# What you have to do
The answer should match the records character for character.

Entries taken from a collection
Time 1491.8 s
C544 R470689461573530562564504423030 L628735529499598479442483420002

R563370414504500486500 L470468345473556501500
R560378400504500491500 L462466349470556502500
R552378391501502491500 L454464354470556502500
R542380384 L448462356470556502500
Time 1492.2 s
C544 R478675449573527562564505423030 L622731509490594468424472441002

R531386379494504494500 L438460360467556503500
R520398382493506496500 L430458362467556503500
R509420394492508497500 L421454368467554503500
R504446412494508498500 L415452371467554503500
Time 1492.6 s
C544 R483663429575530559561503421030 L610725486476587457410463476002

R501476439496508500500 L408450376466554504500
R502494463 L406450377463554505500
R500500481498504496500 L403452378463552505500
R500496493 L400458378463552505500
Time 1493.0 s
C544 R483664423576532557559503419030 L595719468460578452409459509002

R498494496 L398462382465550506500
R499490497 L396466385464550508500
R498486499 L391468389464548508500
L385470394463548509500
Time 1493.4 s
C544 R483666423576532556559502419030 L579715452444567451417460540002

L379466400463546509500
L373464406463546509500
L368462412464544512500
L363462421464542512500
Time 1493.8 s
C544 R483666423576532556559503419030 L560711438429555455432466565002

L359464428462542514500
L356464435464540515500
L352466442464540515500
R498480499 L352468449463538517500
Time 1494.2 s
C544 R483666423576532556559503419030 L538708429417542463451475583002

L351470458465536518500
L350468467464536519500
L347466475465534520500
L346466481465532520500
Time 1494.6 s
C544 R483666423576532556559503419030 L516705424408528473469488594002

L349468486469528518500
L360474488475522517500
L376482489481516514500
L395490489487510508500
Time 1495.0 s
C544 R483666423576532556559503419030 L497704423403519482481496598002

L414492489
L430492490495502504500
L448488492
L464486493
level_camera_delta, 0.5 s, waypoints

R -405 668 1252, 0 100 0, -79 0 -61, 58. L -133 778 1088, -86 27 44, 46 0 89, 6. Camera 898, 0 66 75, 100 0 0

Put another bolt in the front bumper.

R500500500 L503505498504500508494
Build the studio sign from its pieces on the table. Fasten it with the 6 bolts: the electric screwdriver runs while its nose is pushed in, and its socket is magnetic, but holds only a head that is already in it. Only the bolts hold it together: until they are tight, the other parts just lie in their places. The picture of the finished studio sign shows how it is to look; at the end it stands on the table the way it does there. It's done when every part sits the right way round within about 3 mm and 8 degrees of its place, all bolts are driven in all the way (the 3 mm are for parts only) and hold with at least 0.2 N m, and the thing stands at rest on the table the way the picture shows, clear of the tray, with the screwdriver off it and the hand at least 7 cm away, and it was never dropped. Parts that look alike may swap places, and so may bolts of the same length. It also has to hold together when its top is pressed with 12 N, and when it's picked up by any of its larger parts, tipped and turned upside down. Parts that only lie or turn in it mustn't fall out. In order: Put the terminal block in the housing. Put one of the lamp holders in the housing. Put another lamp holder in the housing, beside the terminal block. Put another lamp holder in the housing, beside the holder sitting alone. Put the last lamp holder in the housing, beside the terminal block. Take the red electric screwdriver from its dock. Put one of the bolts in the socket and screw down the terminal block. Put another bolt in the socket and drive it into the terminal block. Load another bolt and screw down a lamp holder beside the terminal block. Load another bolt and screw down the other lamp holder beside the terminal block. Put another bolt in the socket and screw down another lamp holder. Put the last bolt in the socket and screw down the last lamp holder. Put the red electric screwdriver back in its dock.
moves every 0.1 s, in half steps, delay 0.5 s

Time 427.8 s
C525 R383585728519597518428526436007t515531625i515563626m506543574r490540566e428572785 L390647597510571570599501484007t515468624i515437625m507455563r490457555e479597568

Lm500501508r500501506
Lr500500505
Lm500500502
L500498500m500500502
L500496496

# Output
Time 1491.8 s
C544 R470689461573530562564504423030 L628735529499598479442483420002

R563370414504500486500 L470468345473556501500
R560378400504500491500 L462466349470556502500
R552378391501502491500 L454464354470556502500
R542380384 L448462356470556502500
Time 1492.2 s
C544 R478675449573527562564505423030 L622731509490594468424472441002

R531386379494504494500 L438460360467556503500
R520398382493506496500 L430458362467556503500
R509420394492508497500 L421454368467554503500
R504446412494508498500 L415452371467554503500
Time 1492.6 s
C544 R483663429575530559561503421030 L610725486476587457410463476002

R501476439496508500500 L408450376466554504500
R502494463 L406450377463554505500
R500500481498504496500 L403452378463552505500
R500496493 L400458378463552505500
Time 1493.0 s
C544 R483664423576532557559503419030 L595719468460578452409459509002

R498494496 L398462382465550506500
R499490497 L396466385464550508500
R498486499 L391468389464548508500
L385470394463548509500
Time 1493.4 s
C544 R483666423576532556559502419030 L579715452444567451417460540002

L379466400463546509500
L373464406463546509500
L368462412464544512500
L363462421464542512500
Time 1493.8 s
C544 R483666423576532556559503419030 L560711438429555455432466565002

L359464428462542514500
L356464435464540515500
L352466442464540515500
R498480499 L352468449463538517500
Time 1494.2 s
C544 R483666423576532556559503419030 L538708429417542463451475583002

L351470458465536518500
L350468467464536519500
L347466475465534520500
L346466481465532520500
Time 1494.6 s
C544 R483666423576532556559503419030 L516705424408528473469488594002

L349468486469528518500
L360474488475522517500
L376482489481516514500
L395490489487510508500
Time 1495.0 s
C544 R483666423576532556559503419030 L497704423403519482481496598002

L414492489
L430492490495502504500
L448488492
L464486493
level_camera_delta, 0.5 s, waypoints

R -405 668 1252, 0 100 0, -79 0 -61, 58. L -133 778 1088, -86 27 44, 46 0 89, 6. Camera 898, 0 66 75, 100 0 0

Put another bolt in the front bumper.

R500500500 L503505498504500508494
Build the studio sign from its pieces on the table. Fasten it with the 6 bolts: the electric screwdriver runs while its nose is pushed in, and its socket is magnetic, but holds only a head that is already in it. Only the bolts hold it together: until they are tight, the other parts just lie in their places. The picture of the finished studio sign shows how it is to look; at the end it stands on the table the way it does there. It's done when every part sits the right way round within about 3 mm and 8 degrees of its place, all bolts are driven in all the way (the 3 mm are for parts only) and hold with at least 0.2 N m, and the thing stands at rest on the table the way the picture shows, clear of the tray, with the screwdriver off it and the hand at least 7 cm away, and it was never dropped. Parts that look alike may swap places, and so may bolts of the same length. It also has to hold together when its top is pressed with 12 N, and when it's picked up by any of its larger parts, tipped and turned upside down. Parts that only lie or turn in it mustn't fall out. In order: Put the terminal block in the housing. Put one of the lamp holders in the housing. Put another lamp holder in the housing, beside the terminal block. Put another lamp holder in the housing, beside the holder sitting alone. Put the last lamp holder in the housing, beside the terminal block. Take the red electric screwdriver from its dock. Put one of the bolts in the socket and screw down the terminal block. Put another bolt in the socket and drive it into the terminal block. Load another bolt and screw down a lamp holder beside the terminal block. Load another bolt and screw down the other lamp holder beside the terminal block. Put another bolt in the socket and screw down another lamp holder. Put the last bolt in the socket and screw down the last lamp holder. Put the red electric screwdriver back in its dock.
moves every 0.1 s, in half steps, delay 0.5 s

Time 427.8 s
C525 R383585728519597518428526436007t515531625i515563626m506543574r490540566e428572785 L390647597510571570599501484007t515468624i515437625m507455563r490457555e479597568

Lm500501508r500501506
Lr500500505
Lm500500502
L500498500m500500502
L500496496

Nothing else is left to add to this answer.